American academic scholar of Judaism

Jacob Neusner (July 28, 1932 – October 8, 2016) was an American academic scholar of Judaism. He was named as one of the most published authors in history, having written or edited more than 900 books.

Neusner's application of form criticism—a methodology derived from scholars of the New Testament—to Rabbinic texts was influential, but subject to criticism. Neusner's grasp of Rabbinic Hebrew and Aramaic has been challenged within academia.

==Early life and study==
Neusner was born in Hartford, Connecticut, to Reform Jewish parents. He graduated from William H. Hall High School in West Hartford. He then attended Harvard University, where he met Harry Austryn Wolfson and first encountered Jewish religious texts. After graduating from Harvard in 1953, Neusner spent a year at the University of Oxford.

Neusner then attended the Jewish Theological Seminary of America, where he was ordained as a Conservative Jewish rabbi. After spending a year at Hebrew University of Jerusalem, he returned to the Jewish Theological Seminary and studied the Talmud under Saul Lieberman, who would later write a famous, and highly negative, critique of Neusner's translation of the Jerusalem Talmud. He graduated in 1960 with a master's degree. Later that year, he received a doctorate in religion from Columbia University.

==Career==

After his studies, Neusner briefly taught at Dartmouth College. He also held positions at University of Wisconsin–Milwaukee, Brandeis University, and Brown University. From 1990 to 2000 he was distinguished research professor at the University of South Florida.

In 1994, Neusner began teaching at Bard College, working there until 2014. While there he founded the Institute for Advanced Theology with Bruce Chilton.

He was a life member of Clare Hall, Cambridge University. He was the only scholar to have served on both the National Endowment for the Humanities and the National Endowment for the Arts.

Neusner died on October 8, 2016, at the age of 84.

== Scholarship ==

Neusner's research centered on rabbinic Judaism of the Mishnaic and Talmudic eras. His work focused on bringing the study of rabbinical text into nonreligious educational institutions and treating them as non-religious documents.
Neusner's five-volume History of the Jews in Babylonia, published between 1965 and 1969, is said to be the first to consider the Babylonian Talmud in its Iranian context. Neusner studied Persian and Middle Persian to do so.

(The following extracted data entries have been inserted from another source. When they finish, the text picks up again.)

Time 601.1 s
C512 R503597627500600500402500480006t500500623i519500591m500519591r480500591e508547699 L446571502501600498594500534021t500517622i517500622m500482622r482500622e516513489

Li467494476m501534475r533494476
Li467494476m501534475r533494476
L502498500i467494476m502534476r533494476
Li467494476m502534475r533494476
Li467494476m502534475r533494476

Neusner, with his contemporaries, translated into English nearly the entire Rabbinic canon. This work has opened up many Rabbinic documents to scholars of other fields unfamiliar with Hebrew and Aramaic, within the academic study of religion, as well as in ancient history, culture and Near and Middle Eastern Studies.

In addition to his work on Rabbinic texts, Neusner was involved in Jewish Studies and Religious Studies. Neusner saw Judaism as "not particular but exemplary, and Jews not as special but (merely) interesting."

=== Interfaith work ===
Neusner also wrote a number of works exploring the relationship of Judaism to other religions. His A Rabbi Talks with Jesus attempts to establish a religiously sound framework for Judaic-Christian interchange. It earned the praise of Pope Benedict XVI and the nickname "The Pope's Favorite Rabbi". In his book Jesus of Nazareth, Benedict referred to it as "by far the most important book for the Jewish-Christian dialogue in the last decade."

== Political views ==
Neusner called himself a Zionist, but also said "Israel’s flag is not mine. My homeland is America." He was culturally conservative, and opposed feminism and affirmative action.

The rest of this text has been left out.